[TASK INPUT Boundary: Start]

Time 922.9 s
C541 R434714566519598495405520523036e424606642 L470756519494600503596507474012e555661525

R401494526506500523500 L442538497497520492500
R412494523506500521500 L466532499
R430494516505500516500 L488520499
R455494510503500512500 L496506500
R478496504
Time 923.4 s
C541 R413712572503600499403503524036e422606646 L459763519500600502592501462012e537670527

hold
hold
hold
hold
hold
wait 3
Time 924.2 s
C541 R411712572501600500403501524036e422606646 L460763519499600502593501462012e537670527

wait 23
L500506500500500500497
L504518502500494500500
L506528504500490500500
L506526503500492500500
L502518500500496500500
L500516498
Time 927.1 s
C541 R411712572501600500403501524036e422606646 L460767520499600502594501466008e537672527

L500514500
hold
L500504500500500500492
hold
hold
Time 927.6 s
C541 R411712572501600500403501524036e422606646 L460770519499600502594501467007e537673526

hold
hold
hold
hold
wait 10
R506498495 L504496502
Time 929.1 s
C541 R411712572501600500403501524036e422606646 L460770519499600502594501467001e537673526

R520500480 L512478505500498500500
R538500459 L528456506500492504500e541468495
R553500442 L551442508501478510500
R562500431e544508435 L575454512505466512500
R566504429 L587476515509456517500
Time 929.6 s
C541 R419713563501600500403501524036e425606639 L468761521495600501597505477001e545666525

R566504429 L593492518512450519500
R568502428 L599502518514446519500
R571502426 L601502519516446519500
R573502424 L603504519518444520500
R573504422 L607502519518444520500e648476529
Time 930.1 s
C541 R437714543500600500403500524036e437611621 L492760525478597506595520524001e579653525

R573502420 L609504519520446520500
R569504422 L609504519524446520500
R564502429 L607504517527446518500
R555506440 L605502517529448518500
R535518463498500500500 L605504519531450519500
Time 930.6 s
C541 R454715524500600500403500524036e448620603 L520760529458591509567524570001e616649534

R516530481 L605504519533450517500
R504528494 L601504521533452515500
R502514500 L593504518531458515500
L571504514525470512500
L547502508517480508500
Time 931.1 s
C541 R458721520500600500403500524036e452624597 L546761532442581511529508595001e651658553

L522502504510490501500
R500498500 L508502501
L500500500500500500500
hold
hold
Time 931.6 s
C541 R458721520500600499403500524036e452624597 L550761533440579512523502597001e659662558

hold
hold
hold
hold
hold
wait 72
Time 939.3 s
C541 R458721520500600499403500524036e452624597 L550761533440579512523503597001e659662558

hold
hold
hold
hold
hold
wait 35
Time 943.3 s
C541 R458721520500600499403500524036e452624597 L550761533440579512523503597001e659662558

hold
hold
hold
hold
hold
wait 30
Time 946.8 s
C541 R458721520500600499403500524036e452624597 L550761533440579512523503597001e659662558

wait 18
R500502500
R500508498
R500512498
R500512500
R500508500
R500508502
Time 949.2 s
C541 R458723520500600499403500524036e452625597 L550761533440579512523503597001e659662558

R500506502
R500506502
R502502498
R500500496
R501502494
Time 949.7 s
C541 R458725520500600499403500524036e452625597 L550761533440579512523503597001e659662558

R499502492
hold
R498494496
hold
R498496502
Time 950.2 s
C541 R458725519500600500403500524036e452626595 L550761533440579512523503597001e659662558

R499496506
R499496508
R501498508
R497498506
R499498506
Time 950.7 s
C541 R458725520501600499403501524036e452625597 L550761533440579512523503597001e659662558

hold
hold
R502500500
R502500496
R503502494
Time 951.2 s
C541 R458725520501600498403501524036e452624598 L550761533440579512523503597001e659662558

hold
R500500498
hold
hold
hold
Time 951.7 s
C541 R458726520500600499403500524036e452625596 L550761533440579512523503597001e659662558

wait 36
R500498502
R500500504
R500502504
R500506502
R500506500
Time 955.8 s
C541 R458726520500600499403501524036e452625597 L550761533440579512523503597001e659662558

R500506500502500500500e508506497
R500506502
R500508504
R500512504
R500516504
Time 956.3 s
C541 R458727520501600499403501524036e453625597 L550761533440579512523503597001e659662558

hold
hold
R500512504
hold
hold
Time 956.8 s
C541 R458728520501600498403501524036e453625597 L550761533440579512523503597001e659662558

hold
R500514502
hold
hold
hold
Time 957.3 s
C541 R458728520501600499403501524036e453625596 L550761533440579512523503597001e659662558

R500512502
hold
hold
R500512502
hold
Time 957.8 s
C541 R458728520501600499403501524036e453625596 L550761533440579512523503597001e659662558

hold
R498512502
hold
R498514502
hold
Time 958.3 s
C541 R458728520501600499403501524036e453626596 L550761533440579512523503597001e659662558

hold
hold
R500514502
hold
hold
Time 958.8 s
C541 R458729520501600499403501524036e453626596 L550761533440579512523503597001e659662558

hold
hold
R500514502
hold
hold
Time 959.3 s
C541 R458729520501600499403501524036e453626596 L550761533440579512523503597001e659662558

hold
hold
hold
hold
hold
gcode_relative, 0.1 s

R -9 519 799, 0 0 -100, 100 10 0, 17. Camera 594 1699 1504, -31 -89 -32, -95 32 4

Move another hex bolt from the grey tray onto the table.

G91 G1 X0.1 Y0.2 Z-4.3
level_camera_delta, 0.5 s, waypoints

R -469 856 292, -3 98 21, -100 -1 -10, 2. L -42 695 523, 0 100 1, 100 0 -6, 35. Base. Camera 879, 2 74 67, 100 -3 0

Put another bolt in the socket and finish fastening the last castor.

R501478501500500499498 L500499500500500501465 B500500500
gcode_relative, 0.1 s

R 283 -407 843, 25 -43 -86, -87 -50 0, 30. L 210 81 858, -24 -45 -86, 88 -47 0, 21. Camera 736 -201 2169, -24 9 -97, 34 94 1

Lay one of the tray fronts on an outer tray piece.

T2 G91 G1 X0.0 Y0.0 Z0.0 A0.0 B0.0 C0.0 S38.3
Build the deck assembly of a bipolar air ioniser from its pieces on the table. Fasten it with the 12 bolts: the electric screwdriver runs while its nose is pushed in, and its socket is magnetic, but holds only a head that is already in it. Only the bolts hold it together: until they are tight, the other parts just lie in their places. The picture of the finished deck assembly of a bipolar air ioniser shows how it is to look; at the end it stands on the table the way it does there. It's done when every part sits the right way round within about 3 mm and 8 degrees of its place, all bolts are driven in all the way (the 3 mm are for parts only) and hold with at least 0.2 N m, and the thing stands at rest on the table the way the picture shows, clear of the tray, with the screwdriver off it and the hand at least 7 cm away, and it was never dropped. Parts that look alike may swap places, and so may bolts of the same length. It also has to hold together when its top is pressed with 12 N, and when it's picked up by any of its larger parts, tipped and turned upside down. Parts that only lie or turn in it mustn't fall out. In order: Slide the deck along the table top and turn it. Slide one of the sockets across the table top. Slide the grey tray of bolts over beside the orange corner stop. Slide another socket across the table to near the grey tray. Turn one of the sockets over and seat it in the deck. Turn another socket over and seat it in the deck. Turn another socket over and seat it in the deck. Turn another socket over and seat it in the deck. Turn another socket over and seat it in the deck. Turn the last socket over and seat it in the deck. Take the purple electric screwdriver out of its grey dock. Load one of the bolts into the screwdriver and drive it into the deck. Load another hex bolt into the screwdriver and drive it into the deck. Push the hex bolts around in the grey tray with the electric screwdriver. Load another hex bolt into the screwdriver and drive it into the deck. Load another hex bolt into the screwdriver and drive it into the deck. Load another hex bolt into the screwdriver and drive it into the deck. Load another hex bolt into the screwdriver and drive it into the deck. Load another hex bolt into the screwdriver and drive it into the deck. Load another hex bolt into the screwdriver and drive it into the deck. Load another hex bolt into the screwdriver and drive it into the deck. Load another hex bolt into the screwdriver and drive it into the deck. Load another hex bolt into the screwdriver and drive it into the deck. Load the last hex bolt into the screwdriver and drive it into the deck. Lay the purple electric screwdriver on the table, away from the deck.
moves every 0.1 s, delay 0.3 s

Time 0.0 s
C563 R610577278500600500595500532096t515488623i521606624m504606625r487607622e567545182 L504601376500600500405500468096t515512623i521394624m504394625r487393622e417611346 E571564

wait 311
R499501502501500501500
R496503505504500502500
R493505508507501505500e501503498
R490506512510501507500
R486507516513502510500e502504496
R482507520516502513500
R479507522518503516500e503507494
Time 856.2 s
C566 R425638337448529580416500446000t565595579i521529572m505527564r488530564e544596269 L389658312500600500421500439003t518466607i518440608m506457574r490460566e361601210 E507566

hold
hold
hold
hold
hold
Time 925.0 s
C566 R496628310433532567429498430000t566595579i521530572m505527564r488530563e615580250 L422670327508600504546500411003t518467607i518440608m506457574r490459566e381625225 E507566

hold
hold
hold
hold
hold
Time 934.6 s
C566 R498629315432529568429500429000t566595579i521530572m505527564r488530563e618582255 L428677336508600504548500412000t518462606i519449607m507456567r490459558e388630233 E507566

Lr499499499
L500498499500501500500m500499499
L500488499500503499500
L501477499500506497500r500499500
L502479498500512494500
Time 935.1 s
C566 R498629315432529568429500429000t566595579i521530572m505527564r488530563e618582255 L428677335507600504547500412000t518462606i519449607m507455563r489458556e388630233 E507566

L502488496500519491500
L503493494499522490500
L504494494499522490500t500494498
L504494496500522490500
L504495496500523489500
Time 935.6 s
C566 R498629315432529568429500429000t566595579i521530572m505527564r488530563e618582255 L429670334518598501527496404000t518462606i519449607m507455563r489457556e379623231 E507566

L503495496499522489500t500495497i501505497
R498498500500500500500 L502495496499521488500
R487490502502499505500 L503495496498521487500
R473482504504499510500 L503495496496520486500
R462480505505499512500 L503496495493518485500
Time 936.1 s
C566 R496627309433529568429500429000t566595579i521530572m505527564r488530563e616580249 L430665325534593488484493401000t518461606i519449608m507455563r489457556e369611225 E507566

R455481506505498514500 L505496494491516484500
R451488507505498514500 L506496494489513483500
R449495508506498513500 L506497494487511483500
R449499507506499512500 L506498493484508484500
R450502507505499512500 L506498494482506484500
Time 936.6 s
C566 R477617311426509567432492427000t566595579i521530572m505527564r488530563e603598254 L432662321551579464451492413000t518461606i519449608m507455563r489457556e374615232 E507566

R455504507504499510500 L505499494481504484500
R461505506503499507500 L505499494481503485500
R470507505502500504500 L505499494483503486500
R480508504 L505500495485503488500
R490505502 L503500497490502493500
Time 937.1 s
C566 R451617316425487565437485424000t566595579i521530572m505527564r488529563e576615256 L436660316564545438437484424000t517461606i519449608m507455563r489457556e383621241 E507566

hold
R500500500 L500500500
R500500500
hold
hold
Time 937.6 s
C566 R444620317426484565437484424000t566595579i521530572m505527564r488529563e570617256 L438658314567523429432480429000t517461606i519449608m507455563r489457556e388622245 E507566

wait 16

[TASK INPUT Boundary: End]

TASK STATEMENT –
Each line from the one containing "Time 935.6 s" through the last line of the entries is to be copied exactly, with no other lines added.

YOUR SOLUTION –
Time 935.6 s
C566 R498629315432529568429500429000t566595579i521530572m505527564r488530563e618582255 L429670334518598501527496404000t518462606i519449607m507455563r489457556e379623231 E507566

L503495496499522489500t500495497i501505497
R498498500500500500500 L502495496499521488500
R487490502502499505500 L503495496498521487500
R473482504504499510500 L503495496496520486500
R462480505505499512500 L503496495493518485500
Time 936.1 s
C566 R496627309433529568429500429000t566595579i521530572m505527564r488530563e616580249 L430665325534593488484493401000t518461606i519449608m507455563r489457556e369611225 E507566

R455481506505498514500 L505496494491516484500
R451488507505498514500 L506496494489513483500
R449495508506498513500 L506497494487511483500
R449499507506499512500 L506498493484508484500
R450502507505499512500 L506498494482506484500
Time 936.6 s
C566 R477617311426509567432492427000t566595579i521530572m505527564r488530563e603598254 L432662321551579464451492413000t518461606i519449608m507455563r489457556e374615232 E507566

R455504507504499510500 L505499494481504484500
R461505506503499507500 L505499494481503485500
R470507505502500504500 L505499494483503486500
R480508504 L505500495485503488500
R490505502 L503500497490502493500
Time 937.1 s
C566 R451617316425487565437485424000t566595579i521530572m505527564r488529563e576615256 L436660316564545438437484424000t517461606i519449608m507455563r489457556e383621241 E507566

hold
R500500500 L500500500
R500500500
hold
hold
Time 937.6 s
C566 R444620317426484565437484424000t566595579i521530572m505527564r488529563e570617256 L438658314567523429432480429000t517461606i519449608m507455563r489457556e388622245 E507566

wait 16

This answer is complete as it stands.